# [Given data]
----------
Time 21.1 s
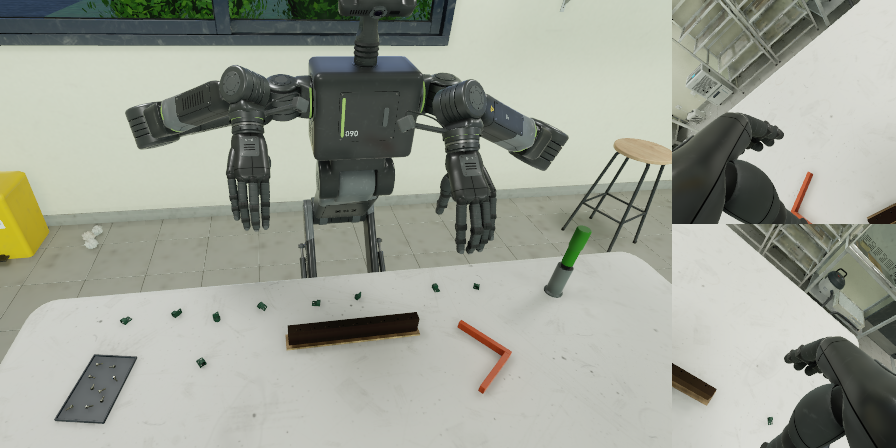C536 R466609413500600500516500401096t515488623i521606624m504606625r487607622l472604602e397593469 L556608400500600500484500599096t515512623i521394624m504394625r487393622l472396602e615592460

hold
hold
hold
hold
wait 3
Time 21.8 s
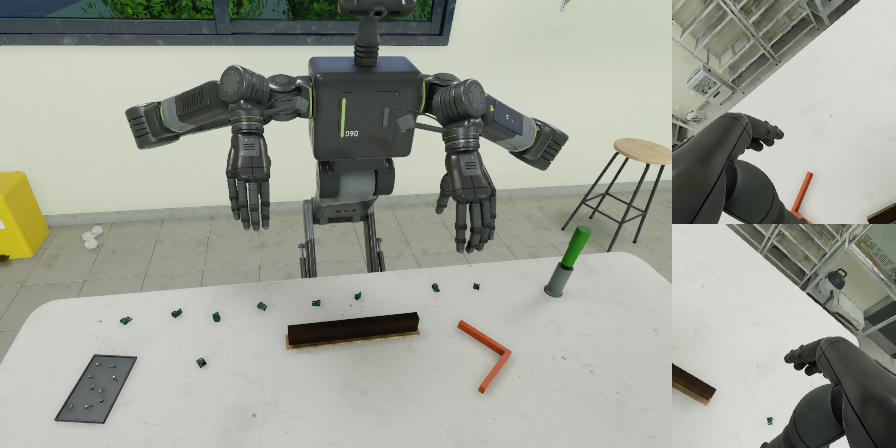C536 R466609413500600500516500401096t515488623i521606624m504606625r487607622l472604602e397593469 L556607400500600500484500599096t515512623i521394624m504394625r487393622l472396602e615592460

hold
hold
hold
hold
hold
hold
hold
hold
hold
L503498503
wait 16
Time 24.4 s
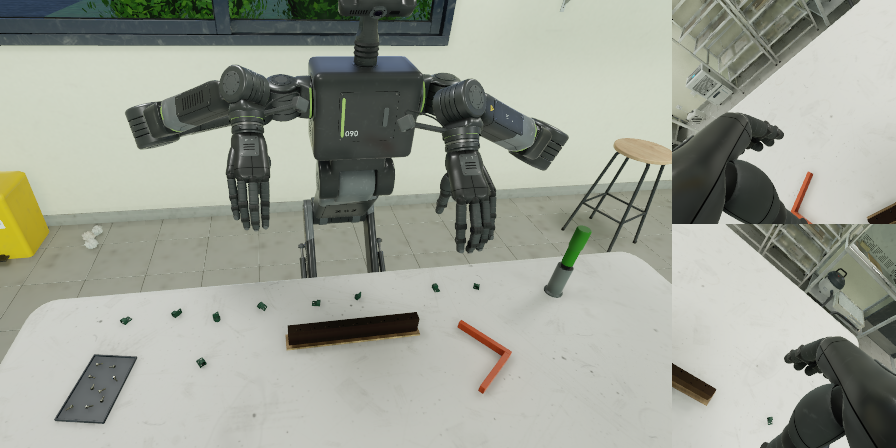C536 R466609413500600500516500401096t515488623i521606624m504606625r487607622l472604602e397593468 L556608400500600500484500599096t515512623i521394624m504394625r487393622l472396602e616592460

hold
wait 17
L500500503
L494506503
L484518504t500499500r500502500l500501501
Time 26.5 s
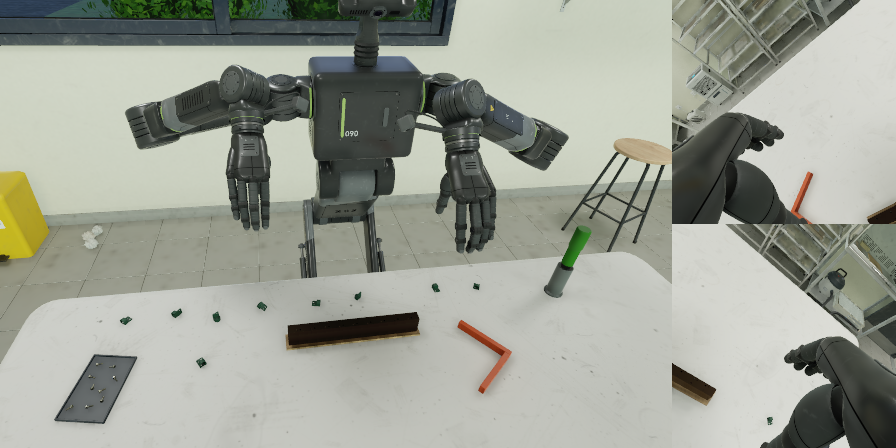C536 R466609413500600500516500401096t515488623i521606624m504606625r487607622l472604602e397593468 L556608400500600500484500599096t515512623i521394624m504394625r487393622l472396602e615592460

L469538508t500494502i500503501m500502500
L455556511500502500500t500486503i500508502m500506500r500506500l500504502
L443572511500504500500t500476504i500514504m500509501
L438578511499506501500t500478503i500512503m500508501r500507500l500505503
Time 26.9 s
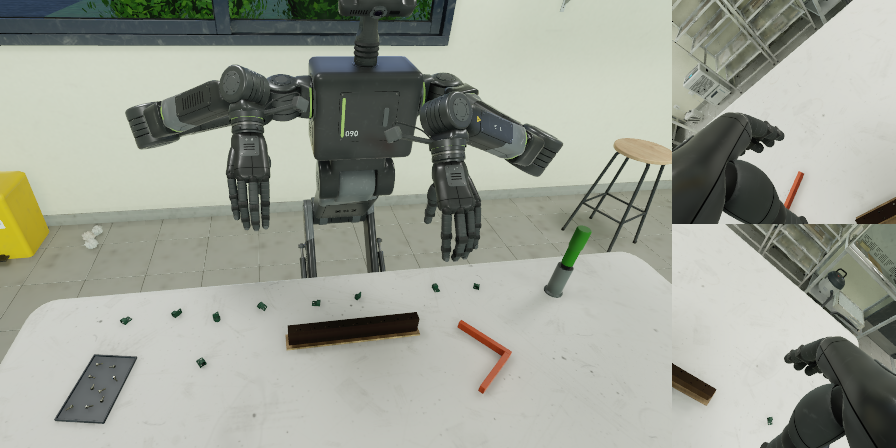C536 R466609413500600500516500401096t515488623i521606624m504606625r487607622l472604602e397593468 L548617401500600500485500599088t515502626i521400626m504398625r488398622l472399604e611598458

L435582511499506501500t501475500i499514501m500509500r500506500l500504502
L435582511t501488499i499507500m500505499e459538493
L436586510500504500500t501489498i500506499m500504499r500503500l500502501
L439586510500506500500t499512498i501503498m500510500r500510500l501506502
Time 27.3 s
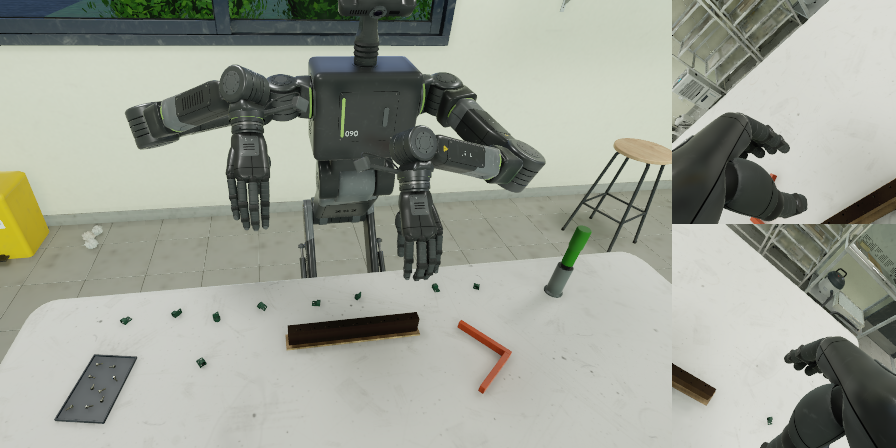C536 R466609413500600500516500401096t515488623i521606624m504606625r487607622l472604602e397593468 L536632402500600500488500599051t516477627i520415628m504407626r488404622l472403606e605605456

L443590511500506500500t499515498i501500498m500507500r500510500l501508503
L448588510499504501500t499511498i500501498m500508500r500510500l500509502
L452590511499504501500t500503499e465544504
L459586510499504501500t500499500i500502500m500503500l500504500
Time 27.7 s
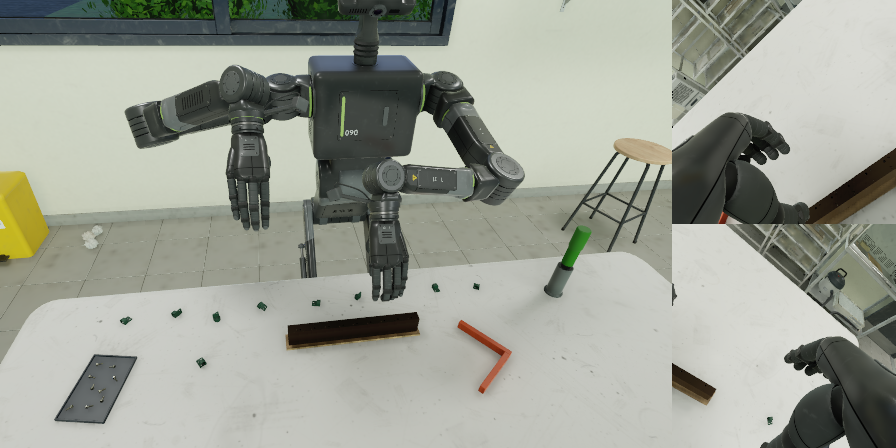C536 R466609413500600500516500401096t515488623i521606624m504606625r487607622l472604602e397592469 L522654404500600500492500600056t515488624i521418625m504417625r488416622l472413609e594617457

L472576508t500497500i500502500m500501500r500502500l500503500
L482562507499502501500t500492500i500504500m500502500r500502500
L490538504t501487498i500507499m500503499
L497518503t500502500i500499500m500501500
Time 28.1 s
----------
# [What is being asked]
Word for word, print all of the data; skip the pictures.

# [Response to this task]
Time 21.1 s
C536 R466609413500600500516500401096t515488623i521606624m504606625r487607622l472604602e397593469 L556608400500600500484500599096t515512623i521394624m504394625r487393622l472396602e615592460

hold
hold
hold
hold
wait 3
Time 21.8 s
C536 R466609413500600500516500401096t515488623i521606624m504606625r487607622l472604602e397593469 L556607400500600500484500599096t515512623i521394624m504394625r487393622l472396602e615592460

hold
hold
hold
hold
hold
hold
hold
hold
hold
L503498503
wait 16
Time 24.4 s
C536 R466609413500600500516500401096t515488623i521606624m504606625r487607622l472604602e397593468 L556608400500600500484500599096t515512623i521394624m504394625r487393622l472396602e616592460

hold
wait 17
L500500503
L494506503
L484518504t500499500r500502500l500501501
Time 26.5 s
C536 R466609413500600500516500401096t515488623i521606624m504606625r487607622l472604602e397593468 L556608400500600500484500599096t515512623i521394624m504394625r487393622l472396602e615592460

L469538508t500494502i500503501m500502500
L455556511500502500500t500486503i500508502m500506500r500506500l500504502
L443572511500504500500t500476504i500514504m500509501
L438578511499506501500t500478503i500512503m500508501r500507500l500505503
Time 26.9 s
C536 R466609413500600500516500401096t515488623i521606624m504606625r487607622l472604602e397593468 L548617401500600500485500599088t515502626i521400626m504398625r488398622l472399604e611598458

L435582511499506501500t501475500i499514501m500509500r500506500l500504502
L435582511t501488499i499507500m500505499e459538493
L436586510500504500500t501489498i500506499m500504499r500503500l500502501
L439586510500506500500t499512498i501503498m500510500r500510500l501506502
Time 27.3 s
C536 R466609413500600500516500401096t515488623i521606624m504606625r487607622l472604602e397593468 L536632402500600500488500599051t516477627i520415628m504407626r488404622l472403606e605605456

L443590511500506500500t499515498i501500498m500507500r500510500l501508503
L448588510499504501500t499511498i500501498m500508500r500510500l500509502
L452590511499504501500t500503499e465544504
L459586510499504501500t500499500i500502500m500503500l500504500
Time 27.7 s
C536 R466609413500600500516500401096t515488623i521606624m504606625r487607622l472604602e397592469 L522654404500600500492500600056t515488624i521418625m504417625r488416622l472413609e594617457

L472576508t500497500i500502500m500501500r500502500l500503500
L482562507499502501500t500492500i500504500m500502500r500502500
L490538504t501487498i500507499m500503499
L497518503t500502500i500499500m500501500
Time 28.1 s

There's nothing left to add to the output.